Civilization ha sido considerado como un juego "isla" o capaz de ser jugado una y otra vez desde el principio, ya que el azar inicial, unido a las decisiones del usuario, garantizan un desarrollo distinto cada vez. El propósito del juego es construir una civilización lo suficientemente avanzada como para resistir los embates de las otras civilizaciones en el planeta, hasta llegar a descubrir los avances del vuelo espacial interplanetario y poder abandonar el planeta rumbo al sistema estelar Alfa Centauri para establecer una colonia pionera.

Y allí donde Civilization termina empieza Alpha Centauri. La trama del juego está muy bien desarrollada, como en todos los juegos de Meier. Una nave colonizadora enviada por las Naciones Unidas sufre ciertos desperfectos antes de llegar al sistema estelar de Alfa Centauri y sus ocupantes son despertados del estado de hibernación en que se encuentran para darse cuenta de que la comunicación con la Tierra se ha interrumpido y están solos en la aventura de colonizar un planeta extraño. Siete facciones surgen, cada una con un líder y filosofía particular que refleja modelos de pensamiento que existen actualmente en la Tierra: ecologistas, académicos, practicantes del libre mercado, militares y fundamentalistas, entre otros.

La nave colapsa y cada uno de estos líderes se apodera de parte de los recursos y abandona la nave madre para comenzar a desarrollar su propia red de ciudades en un planeta desconocido, dando comienzo al juego.

Los paradigmas comunes de la mayoría de los juegos de ciencia ficción donde un imperio malo se enfrenta con rebeldes que defienden causas nobles no tienen lugar en el diseño realizado por Meier, e impecablemente desarrollado por Brian Reynolds, otro de los grandes maestros del mundo del juego.

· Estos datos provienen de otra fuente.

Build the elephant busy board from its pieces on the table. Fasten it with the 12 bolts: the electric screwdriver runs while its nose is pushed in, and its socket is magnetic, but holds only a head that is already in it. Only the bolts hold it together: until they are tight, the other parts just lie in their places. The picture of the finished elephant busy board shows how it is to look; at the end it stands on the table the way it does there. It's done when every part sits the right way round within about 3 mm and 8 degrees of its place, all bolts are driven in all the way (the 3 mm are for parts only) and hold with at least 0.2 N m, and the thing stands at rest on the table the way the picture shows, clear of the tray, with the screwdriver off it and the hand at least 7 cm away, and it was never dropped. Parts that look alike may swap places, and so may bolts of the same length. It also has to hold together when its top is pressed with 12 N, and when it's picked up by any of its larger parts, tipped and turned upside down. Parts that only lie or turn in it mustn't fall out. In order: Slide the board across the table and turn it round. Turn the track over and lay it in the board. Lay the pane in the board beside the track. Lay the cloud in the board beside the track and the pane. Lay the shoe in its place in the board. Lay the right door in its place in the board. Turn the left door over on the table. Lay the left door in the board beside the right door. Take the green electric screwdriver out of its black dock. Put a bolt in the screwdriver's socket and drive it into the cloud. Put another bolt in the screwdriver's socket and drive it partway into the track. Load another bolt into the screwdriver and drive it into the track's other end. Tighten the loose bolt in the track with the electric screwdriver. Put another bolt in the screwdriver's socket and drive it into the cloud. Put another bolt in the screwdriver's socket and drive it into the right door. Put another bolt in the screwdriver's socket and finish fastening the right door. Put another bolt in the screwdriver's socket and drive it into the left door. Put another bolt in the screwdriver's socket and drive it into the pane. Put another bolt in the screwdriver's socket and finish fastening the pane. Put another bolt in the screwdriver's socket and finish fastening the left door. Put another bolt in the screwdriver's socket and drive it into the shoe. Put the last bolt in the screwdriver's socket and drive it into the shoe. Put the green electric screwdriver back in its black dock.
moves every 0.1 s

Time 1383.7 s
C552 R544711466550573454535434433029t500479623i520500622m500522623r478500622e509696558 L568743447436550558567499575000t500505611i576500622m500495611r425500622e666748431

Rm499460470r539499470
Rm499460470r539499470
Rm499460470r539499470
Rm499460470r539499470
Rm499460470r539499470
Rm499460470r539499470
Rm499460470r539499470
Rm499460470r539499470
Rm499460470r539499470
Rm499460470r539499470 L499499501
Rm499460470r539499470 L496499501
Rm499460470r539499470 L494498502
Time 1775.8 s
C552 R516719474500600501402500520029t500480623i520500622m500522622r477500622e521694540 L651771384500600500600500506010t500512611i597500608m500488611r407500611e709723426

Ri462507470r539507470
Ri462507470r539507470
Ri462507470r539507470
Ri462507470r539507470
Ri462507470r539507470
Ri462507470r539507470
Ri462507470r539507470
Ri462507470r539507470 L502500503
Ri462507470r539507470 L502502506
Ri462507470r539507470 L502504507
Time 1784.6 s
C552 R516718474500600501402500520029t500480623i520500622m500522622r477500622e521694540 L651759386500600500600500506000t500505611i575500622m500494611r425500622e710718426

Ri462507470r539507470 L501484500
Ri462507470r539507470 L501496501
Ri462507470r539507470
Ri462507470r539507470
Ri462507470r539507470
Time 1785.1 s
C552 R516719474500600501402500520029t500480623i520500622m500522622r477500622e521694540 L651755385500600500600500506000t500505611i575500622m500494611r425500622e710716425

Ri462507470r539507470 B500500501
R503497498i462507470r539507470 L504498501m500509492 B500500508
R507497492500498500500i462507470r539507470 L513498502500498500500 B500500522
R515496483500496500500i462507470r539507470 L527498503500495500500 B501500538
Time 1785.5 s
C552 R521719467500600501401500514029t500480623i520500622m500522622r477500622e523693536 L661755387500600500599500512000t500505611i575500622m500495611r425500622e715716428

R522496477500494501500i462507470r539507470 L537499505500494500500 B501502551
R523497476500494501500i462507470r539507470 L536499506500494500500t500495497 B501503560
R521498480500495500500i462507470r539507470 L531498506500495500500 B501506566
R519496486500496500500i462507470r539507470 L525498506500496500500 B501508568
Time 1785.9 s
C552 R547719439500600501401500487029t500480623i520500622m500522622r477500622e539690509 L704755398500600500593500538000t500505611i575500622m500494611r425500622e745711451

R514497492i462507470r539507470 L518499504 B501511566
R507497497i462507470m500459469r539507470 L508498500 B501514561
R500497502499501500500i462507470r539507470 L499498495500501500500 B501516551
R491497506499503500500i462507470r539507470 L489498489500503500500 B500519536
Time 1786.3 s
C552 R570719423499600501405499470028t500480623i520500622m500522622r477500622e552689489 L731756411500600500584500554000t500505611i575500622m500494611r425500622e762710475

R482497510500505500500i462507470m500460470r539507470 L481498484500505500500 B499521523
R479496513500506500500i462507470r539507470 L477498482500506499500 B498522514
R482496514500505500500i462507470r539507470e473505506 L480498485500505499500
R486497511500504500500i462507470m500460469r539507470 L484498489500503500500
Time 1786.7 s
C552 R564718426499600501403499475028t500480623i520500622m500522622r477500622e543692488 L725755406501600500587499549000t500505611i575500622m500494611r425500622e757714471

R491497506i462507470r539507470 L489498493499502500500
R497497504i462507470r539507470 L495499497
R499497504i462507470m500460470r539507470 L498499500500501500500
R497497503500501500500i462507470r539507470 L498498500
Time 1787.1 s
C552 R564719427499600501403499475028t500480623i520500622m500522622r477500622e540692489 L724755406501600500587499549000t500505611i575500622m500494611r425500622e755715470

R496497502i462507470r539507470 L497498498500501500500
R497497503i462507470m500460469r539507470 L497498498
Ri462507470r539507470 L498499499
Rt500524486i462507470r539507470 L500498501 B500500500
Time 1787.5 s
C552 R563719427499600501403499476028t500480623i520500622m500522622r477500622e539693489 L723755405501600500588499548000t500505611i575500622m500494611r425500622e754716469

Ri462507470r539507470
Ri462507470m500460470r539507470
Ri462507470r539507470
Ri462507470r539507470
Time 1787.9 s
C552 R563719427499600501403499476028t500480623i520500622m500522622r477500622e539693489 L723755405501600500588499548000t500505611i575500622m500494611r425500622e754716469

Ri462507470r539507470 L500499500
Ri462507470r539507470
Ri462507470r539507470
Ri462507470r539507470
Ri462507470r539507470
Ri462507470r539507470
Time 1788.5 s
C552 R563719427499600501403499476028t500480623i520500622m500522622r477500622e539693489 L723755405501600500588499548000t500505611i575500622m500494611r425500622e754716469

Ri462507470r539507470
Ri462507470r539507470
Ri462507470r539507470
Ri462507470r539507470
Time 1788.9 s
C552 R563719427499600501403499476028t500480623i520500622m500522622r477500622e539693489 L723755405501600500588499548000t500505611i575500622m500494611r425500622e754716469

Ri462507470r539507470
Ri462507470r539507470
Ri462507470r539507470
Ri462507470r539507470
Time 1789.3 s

La interacción entre las siete facciones y el planeta añaden una complejidad y realismo que no tienen paralelos. Cada una de las facciones establece sus bases y ciudades y comienza a hilarse una complicada historia de acuerdos diplomáticos, ataques alienígenas, desarrollo de tecnologías y diseño de unidades militares y civiles.

La administración de los recursos es la base central de cualquier desarrollo, y los restos de la nave colonizadora original son una buena fuente en un principio, pero pronto los jugadores son obligados a interactuar con el planeta, viéndose obligados a terraformarlos (una expresión muy común de la ciencia ficción que implica convertir un planeta extraño en algo parecido a la Tierra), para así poder aprovechar mejor los recursos naturales. Sin embargo, el plantea no es ajeno a estas influencias y los ciclos de precipitaciones, fundamentales para la vida, se ven afectados por estas acciones modificadoras. La complejidad del juego, que podría asustar al jugador ocasional, puede ser controlada a distintos niveles, mediante la simplificación de reglas al comienzo del juego o la automatización de tareas a lo largo del desarrollo de la historia.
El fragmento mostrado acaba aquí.